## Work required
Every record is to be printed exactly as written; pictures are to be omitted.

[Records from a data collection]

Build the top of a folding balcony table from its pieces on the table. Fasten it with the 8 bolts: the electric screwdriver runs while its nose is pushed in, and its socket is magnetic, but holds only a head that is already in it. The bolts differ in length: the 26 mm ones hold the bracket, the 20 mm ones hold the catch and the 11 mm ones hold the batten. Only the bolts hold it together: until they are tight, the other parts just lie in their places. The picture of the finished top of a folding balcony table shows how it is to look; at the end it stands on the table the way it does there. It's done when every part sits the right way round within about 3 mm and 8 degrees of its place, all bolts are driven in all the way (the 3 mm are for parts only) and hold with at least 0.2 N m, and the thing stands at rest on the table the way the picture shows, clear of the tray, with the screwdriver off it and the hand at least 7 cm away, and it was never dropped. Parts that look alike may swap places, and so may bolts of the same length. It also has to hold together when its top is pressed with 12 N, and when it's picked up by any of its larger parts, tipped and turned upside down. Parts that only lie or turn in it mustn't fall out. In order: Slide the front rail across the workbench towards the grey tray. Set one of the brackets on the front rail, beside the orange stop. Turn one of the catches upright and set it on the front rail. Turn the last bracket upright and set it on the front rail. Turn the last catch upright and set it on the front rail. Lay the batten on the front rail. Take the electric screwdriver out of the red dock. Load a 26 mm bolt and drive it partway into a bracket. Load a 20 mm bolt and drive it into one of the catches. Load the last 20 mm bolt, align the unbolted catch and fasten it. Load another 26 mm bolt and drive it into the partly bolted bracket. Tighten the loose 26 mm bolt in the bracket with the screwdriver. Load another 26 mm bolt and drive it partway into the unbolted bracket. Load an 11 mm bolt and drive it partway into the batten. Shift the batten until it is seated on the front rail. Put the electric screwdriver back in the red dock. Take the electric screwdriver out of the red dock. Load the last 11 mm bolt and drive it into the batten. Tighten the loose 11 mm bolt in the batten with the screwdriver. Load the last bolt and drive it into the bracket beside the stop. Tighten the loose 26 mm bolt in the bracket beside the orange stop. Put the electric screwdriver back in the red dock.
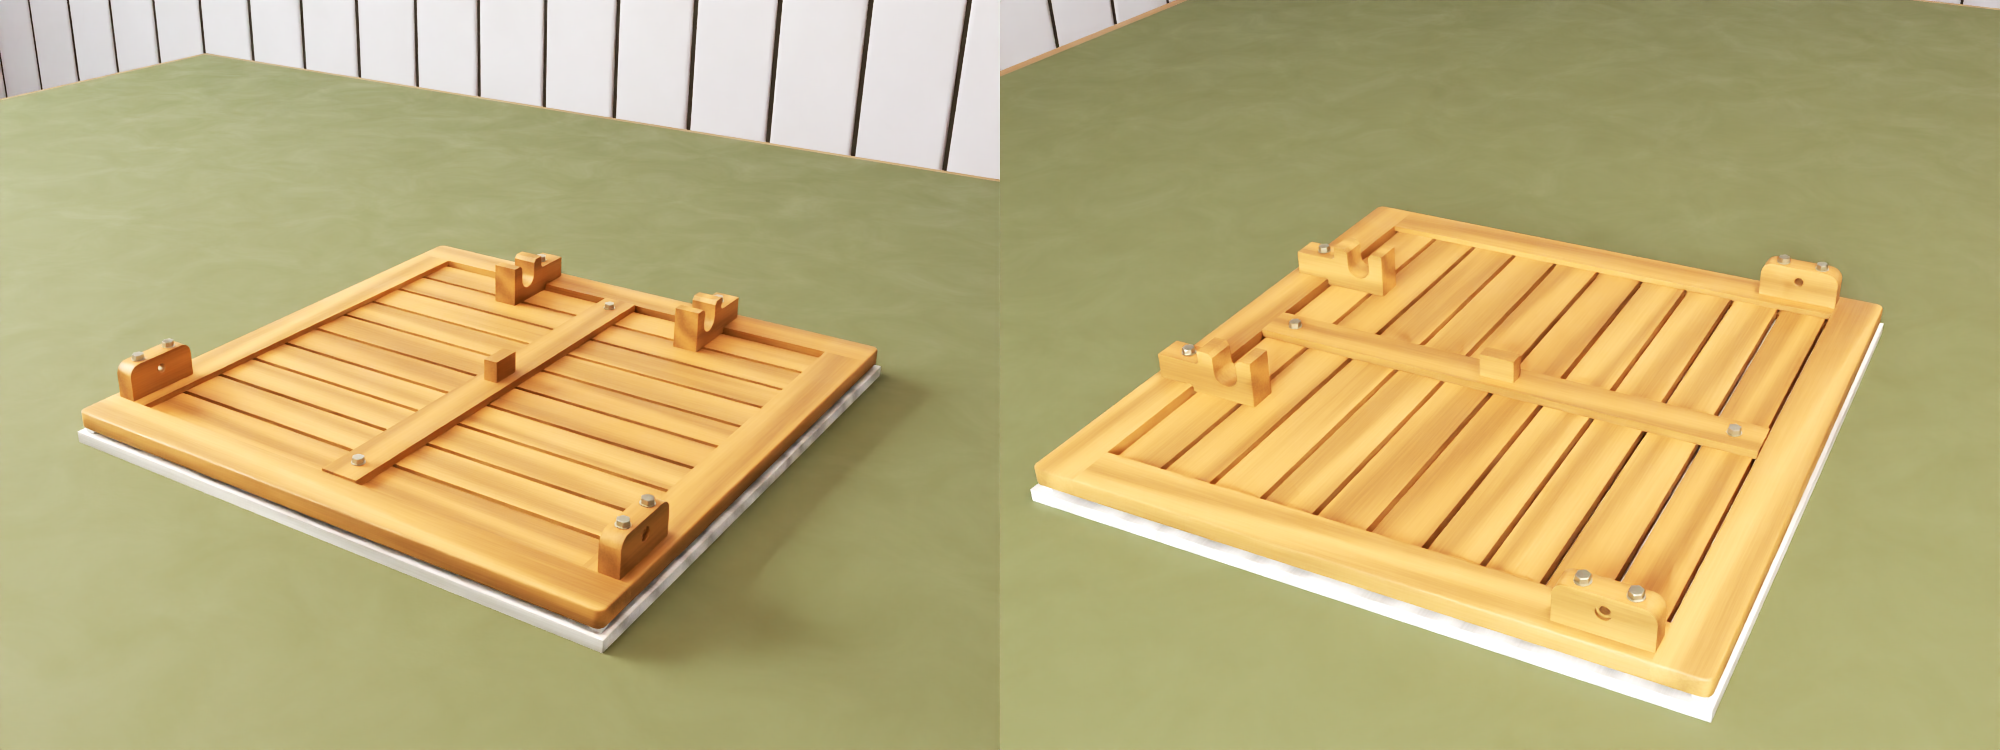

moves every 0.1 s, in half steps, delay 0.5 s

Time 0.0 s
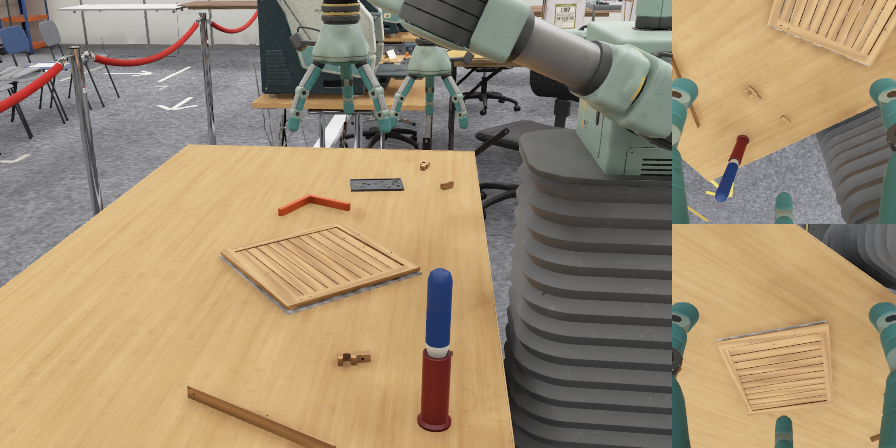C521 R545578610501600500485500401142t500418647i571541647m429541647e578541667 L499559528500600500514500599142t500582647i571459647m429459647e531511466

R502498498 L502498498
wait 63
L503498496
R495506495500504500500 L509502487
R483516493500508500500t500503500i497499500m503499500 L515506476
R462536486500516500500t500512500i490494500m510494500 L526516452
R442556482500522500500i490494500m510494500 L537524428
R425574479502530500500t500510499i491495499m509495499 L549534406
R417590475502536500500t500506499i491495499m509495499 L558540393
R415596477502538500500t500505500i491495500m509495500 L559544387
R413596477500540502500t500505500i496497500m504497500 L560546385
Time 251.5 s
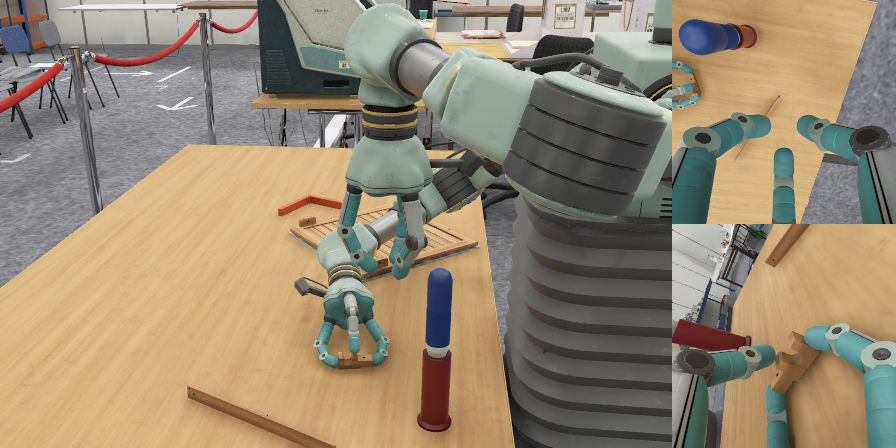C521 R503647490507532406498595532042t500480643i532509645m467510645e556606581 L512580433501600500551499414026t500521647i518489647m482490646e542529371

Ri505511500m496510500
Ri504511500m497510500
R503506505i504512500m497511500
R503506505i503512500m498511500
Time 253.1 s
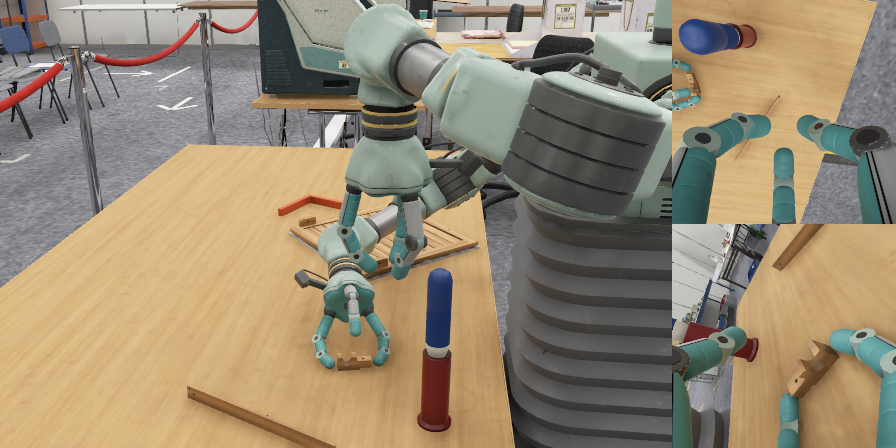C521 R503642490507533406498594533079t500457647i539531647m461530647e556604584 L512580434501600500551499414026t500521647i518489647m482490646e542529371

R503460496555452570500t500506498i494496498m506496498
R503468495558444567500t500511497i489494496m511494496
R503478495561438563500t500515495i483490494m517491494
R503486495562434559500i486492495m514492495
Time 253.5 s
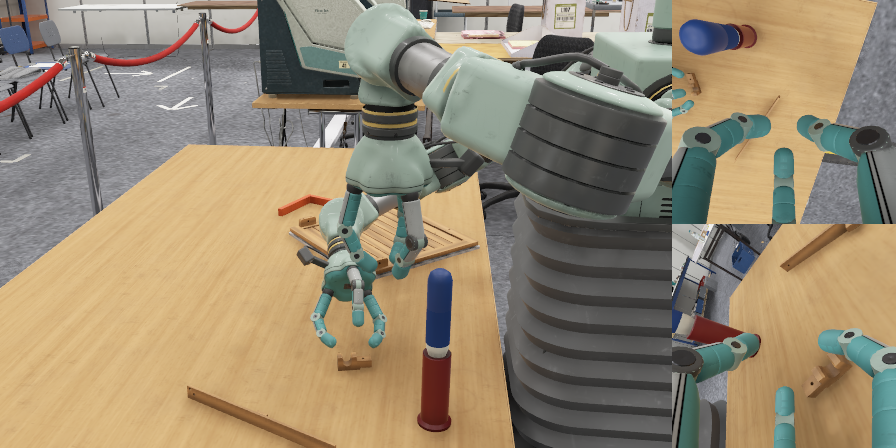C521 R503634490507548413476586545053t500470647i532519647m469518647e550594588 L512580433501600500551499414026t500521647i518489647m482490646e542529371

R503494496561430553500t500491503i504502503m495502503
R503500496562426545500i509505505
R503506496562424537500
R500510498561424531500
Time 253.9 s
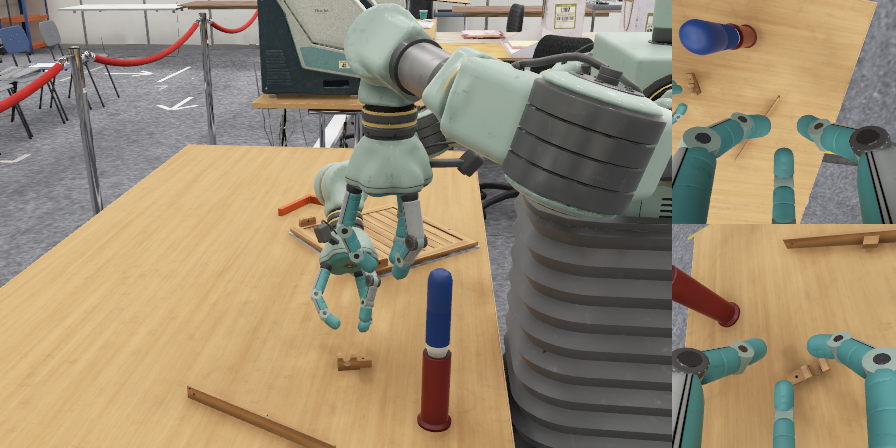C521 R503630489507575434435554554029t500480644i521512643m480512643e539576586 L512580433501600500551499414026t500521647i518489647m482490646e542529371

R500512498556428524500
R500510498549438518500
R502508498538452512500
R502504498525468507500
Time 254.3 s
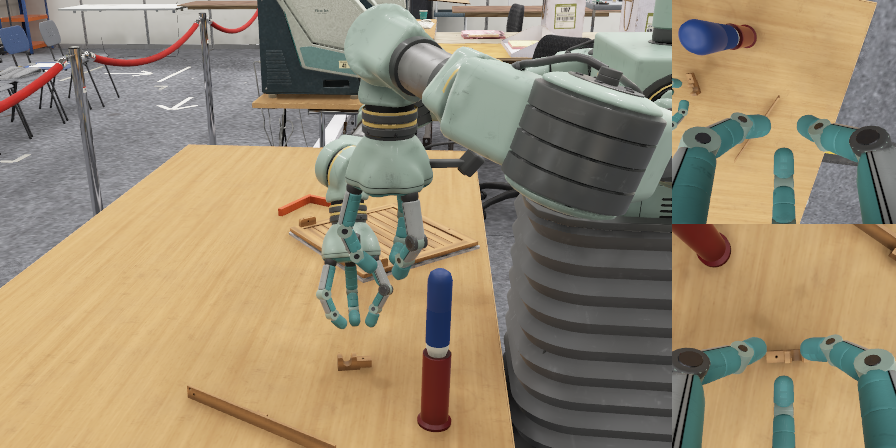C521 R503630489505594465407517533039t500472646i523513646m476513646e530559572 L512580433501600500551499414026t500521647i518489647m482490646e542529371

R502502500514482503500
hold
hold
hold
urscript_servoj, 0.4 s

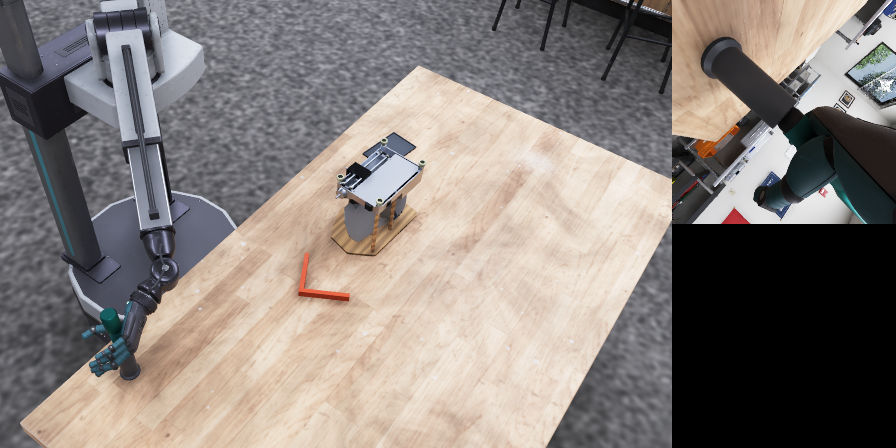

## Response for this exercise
Build the top of a folding balcony table from its pieces on the table. Fasten it with the 8 bolts: the electric screwdriver runs while its nose is pushed in, and its socket is magnetic, but holds only a head that is already in it. The bolts differ in length: the 26 mm ones hold the bracket, the 20 mm ones hold the catch and the 11 mm ones hold the batten. Only the bolts hold it together: until they are tight, the other parts just lie in their places. The picture of the finished top of a folding balcony table shows how it is to look; at the end it stands on the table the way it does there. It's done when every part sits the right way round within about 3 mm and 8 degrees of its place, all bolts are driven in all the way (the 3 mm are for parts only) and hold with at least 0.2 N m, and the thing stands at rest on the table the way the picture shows, clear of the tray, with the screwdriver off it and the hand at least 7 cm away, and it was never dropped. Parts that look alike may swap places, and so may bolts of the same length. It also has to hold together when its top is pressed with 12 N, and when it's picked up by any of its larger parts, tipped and turned upside down. Parts that only lie or turn in it mustn't fall out. In order: Slide the front rail across the workbench towards the grey tray. Set one of the brackets on the front rail, beside the orange stop. Turn one of the catches upright and set it on the front rail. Turn the last bracket upright and set it on the front rail. Turn the last catch upright and set it on the front rail. Lay the batten on the front rail. Take the electric screwdriver out of the red dock. Load a 26 mm bolt and drive it partway into a bracket. Load a 20 mm bolt and drive it into one of the catches. Load the last 20 mm bolt, align the unbolted catch and fasten it. Load another 26 mm bolt and drive it into the partly bolted bracket. Tighten the loose 26 mm bolt in the bracket with the screwdriver. Load another 26 mm bolt and drive it partway into the unbolted bracket. Load an 11 mm bolt and drive it partway into the batten. Shift the batten until it is seated on the front rail. Put the electric screwdriver back in the red dock. Take the electric screwdriver out of the red dock. Load the last 11 mm bolt and drive it into the batten. Tighten the loose 11 mm bolt in the batten with the screwdriver. Load the last bolt and drive it into the bracket beside the stop. Tighten the loose 26 mm bolt in the bracket beside the orange stop. Put the electric screwdriver back in the red dock.

moves every 0.1 s, in half steps, delay 0.5 s

Time 0.0 s
C521 R545578610501600500485500401142t500418647i571541647m429541647e578541667 L499559528500600500514500599142t500582647i571459647m429459647e531511466

R502498498 L502498498
wait 63
L503498496
R495506495500504500500 L509502487
R483516493500508500500t500503500i497499500m503499500 L515506476
R462536486500516500500t500512500i490494500m510494500 L526516452
R442556482500522500500i490494500m510494500 L537524428
R425574479502530500500t500510499i491495499m509495499 L549534406
R417590475502536500500t500506499i491495499m509495499 L558540393
R415596477502538500500t500505500i491495500m509495500 L559544387
R413596477500540502500t500505500i496497500m504497500 L560546385
Time 251.5 s
C521 R503647490507532406498595532042t500480643i532509645m467510645e556606581 L512580433501600500551499414026t500521647i518489647m482490646e542529371

Ri505511500m496510500
Ri504511500m497510500
R503506505i504512500m497511500
R503506505i503512500m498511500
Time 253.1 s
C521 R503642490507533406498594533079t500457647i539531647m461530647e556604584 L512580434501600500551499414026t500521647i518489647m482490646e542529371

R503460496555452570500t500506498i494496498m506496498
R503468495558444567500t500511497i489494496m511494496
R503478495561438563500t500515495i483490494m517491494
R503486495562434559500i486492495m514492495
Time 253.5 s
C521 R503634490507548413476586545053t500470647i532519647m469518647e550594588 L512580433501600500551499414026t500521647i518489647m482490646e542529371

R503494496561430553500t500491503i504502503m495502503
R503500496562426545500i509505505
R503506496562424537500
R500510498561424531500
Time 253.9 s
C521 R503630489507575434435554554029t500480644i521512643m480512643e539576586 L512580433501600500551499414026t500521647i518489647m482490646e542529371

R500512498556428524500
R500510498549438518500
R502508498538452512500
R502504498525468507500
Time 254.3 s
C521 R503630489505594465407517533039t500472646i523513646m476513646e530559572 L512580433501600500551499414026t500521647i518489647m482490646e542529371

R502502500514482503500
hold
hold
hold
urscript_servoj, 0.4 s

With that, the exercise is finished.